What makes Cantor's behavior all the more remarkable is that the Israeli-Palestinian conflict which the Obama administration is ostensibly attempting to resolve is, as Gen. David Petraeus himself pointed out, a direct threat to U.S. interests and security. But no matter; those concerns are plainly not Cantor's priority.
One other revealing and fascinating aspect to all of this. The two co-Chairmen of Obama's Deficit Commission, Erskine Bowels and Alan Simpson, last week unveiled a plan that would entail drastic cuts in most areas of American life, including Social Security and Medicare. Whatever else is true, American citizens are going to experience severe cut-backs in all sorts of benefits and economic security. Meanwhile, the U.S. continues to shovel billions of dollars every year to Israel -- a country which, unlike the U.S., enjoys a booming economy and universal health care coverage. The Bowles/Simpson proposal would not cut any of that, but it at least calls for a reduction in the rate of growth in foreign aid, which would encompass the numerous foreign countries to which the U.S. transfers such money, with Israel leading the list and its neighbor Egypt in second place (which buys Egyptian stability and peace with Israel).
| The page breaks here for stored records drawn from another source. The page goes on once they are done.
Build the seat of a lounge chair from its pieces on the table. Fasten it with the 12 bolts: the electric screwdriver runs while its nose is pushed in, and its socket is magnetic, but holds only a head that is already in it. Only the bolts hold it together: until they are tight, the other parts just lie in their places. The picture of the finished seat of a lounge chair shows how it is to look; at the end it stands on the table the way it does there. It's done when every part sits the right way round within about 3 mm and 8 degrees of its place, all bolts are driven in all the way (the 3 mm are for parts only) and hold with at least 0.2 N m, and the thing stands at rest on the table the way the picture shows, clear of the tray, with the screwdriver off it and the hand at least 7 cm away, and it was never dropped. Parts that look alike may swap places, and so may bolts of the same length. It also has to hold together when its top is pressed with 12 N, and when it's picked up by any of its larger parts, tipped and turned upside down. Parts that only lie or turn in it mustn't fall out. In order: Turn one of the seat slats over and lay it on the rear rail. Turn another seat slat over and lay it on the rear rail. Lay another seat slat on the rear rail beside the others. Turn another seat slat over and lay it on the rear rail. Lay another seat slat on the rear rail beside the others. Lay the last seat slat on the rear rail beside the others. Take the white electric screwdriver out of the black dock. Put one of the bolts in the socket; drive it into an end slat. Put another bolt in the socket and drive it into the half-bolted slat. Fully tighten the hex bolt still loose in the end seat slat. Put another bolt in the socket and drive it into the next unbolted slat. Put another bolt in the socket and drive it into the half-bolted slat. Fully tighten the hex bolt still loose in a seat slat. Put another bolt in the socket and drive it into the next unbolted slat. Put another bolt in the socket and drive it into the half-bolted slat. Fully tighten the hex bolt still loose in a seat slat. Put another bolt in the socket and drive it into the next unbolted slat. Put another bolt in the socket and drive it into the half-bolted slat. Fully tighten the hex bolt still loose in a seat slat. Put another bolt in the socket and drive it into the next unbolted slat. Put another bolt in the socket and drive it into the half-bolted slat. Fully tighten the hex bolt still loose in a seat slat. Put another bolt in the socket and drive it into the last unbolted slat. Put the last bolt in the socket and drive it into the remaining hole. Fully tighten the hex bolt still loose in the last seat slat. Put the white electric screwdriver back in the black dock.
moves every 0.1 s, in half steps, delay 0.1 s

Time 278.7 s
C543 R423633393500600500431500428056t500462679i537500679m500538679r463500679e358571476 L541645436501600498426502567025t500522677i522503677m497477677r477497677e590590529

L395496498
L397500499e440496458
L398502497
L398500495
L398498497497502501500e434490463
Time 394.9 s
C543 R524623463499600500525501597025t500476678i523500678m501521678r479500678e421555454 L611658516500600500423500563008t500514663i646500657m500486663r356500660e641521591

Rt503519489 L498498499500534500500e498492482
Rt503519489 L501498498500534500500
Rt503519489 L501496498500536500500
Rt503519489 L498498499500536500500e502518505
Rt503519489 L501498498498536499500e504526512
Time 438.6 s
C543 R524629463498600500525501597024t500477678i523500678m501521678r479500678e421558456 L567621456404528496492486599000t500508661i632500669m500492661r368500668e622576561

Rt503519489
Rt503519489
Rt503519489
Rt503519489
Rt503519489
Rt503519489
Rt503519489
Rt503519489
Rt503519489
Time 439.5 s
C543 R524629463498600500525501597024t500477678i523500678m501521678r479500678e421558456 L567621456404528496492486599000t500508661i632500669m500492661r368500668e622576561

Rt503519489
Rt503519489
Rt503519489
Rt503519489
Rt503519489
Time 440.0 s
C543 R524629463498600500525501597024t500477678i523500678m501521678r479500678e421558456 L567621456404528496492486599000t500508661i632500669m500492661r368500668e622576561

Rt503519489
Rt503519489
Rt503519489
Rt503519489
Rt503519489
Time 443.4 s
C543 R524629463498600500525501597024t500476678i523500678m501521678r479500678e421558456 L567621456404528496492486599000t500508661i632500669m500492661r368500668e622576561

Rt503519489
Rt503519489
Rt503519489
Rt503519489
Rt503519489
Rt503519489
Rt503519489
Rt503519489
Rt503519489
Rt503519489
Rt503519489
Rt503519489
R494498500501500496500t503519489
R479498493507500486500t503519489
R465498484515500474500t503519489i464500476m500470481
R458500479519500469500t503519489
Anticipating that the extreme austerity measures which his party is demanding might sweep up foreign aid -- and therefore threaten the billions of dollars every year in taxpayer money transferred to Israel -- Cantor last month proposed that money to Israel not be classifed any longer as "foreign aid" -- in order to shield it from all cuts. In other words, Cantor wants American citizens to sacrifice in the extreme, to lose all sorts of benefits and security in the name of austerity, but wants to shield Israel -- with a higher standard of living -- from those cuts. Put another way, Americans should give up Social Security and Medicare benefits so that they can continue to transfer billions of dollars every year to Israel, a foreign country which offers far more of a safety net to its own citizens. But don't you dare accuse Eric Cantor of haboring allegiance to Israel and subordinating U.S. interests to this foreign country. That would be extremely wrong of you to insinuate.